“Well it is 5 AM and i’m sitting there
Mother Nature called my name”
That’s an extract from a song i wrote at the beggining of this year that i still have yet to finish and i think it descrives perfectly what i’m now doing.
I just woke up so don’t worry about me lacking any sleep it’s just that my schedule it’s been really weird all december, i usually go to bed at 11:30 ish and then i wake up at 5:30 or so, seems normal right? thing is after i do my daily morning routine (Walk the dog, make/eat breakfast, talk to my parents, listen to some new music i’ve downloaded) my body just shuts off completely at 12 AM, i start to feel sluggish, i can’t concentrate on anything, i beggin yawning and so on, so i go to bed and sleep until 4 or 6 pm to then again resume whatever i was doing.
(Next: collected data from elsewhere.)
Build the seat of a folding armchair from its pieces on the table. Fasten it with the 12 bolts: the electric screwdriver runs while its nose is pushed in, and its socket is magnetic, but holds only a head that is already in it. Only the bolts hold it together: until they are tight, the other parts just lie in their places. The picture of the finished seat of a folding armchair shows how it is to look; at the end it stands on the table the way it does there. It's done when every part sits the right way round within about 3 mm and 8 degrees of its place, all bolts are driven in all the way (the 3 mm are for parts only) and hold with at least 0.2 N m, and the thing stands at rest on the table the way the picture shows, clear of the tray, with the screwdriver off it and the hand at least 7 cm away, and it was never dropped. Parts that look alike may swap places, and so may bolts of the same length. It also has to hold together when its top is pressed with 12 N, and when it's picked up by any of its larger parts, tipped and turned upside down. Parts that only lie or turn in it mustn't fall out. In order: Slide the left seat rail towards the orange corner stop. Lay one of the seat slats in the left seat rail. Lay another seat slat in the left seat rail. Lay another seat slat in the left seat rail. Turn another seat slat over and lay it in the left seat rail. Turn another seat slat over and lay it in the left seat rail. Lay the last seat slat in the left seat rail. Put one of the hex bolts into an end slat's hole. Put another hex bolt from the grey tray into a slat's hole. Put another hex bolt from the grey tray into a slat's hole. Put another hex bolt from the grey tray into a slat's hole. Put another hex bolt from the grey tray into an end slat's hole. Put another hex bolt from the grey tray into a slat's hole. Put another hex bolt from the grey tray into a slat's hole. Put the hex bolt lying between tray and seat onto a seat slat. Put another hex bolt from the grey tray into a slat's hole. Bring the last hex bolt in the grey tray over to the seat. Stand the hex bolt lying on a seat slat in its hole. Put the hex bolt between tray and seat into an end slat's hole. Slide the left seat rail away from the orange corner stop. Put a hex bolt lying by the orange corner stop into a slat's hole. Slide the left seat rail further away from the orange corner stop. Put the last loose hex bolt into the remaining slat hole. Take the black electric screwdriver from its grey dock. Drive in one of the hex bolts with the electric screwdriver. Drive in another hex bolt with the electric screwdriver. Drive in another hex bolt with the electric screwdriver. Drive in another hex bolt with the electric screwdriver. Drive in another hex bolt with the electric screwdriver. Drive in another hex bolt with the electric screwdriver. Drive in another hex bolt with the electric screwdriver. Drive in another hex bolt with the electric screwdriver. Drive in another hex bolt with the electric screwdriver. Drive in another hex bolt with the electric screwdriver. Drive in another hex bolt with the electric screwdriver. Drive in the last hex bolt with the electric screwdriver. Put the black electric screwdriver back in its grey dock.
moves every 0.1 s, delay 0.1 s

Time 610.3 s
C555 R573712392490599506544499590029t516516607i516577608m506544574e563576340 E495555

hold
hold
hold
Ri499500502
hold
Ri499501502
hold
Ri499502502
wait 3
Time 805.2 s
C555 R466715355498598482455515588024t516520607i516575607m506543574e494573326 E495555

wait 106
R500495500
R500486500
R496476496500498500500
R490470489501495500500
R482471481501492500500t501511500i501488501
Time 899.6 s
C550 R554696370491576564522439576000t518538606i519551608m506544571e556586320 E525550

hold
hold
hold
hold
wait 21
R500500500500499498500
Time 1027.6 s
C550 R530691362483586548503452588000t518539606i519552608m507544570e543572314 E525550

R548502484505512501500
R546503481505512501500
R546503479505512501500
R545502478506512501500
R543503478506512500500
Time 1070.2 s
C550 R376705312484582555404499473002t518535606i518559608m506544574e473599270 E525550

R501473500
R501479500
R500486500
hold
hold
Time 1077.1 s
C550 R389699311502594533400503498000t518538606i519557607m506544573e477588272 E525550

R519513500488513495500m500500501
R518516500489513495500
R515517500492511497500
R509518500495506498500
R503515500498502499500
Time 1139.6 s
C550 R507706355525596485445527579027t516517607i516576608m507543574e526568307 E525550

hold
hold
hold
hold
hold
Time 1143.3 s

When i was at school i was like this too, at exactly 12:30 i was completely out of it and my concentration wavered between my fantasies and whatever class i was supossed to be paying attetion to but i never actually slept through class and when i arrived home i never took any naps, the last celphone i had was so runned up that i it’s battery lasted just half a day and i had to charge it twice a day so maybe i’ve become son runned up with things that i’m now exactly like that battery and my life power doesn’t last longer than half a day.
Anyways, as soon as i woke up i remembered that today’s the last day of the year so i thought “maybe it’s a good idea if i write a year summary on the blog” and so here i am once again, typing in this mechanical keyboard that does a ton of noise at 5 in the morning, hopefuly this one is going to be a looong post.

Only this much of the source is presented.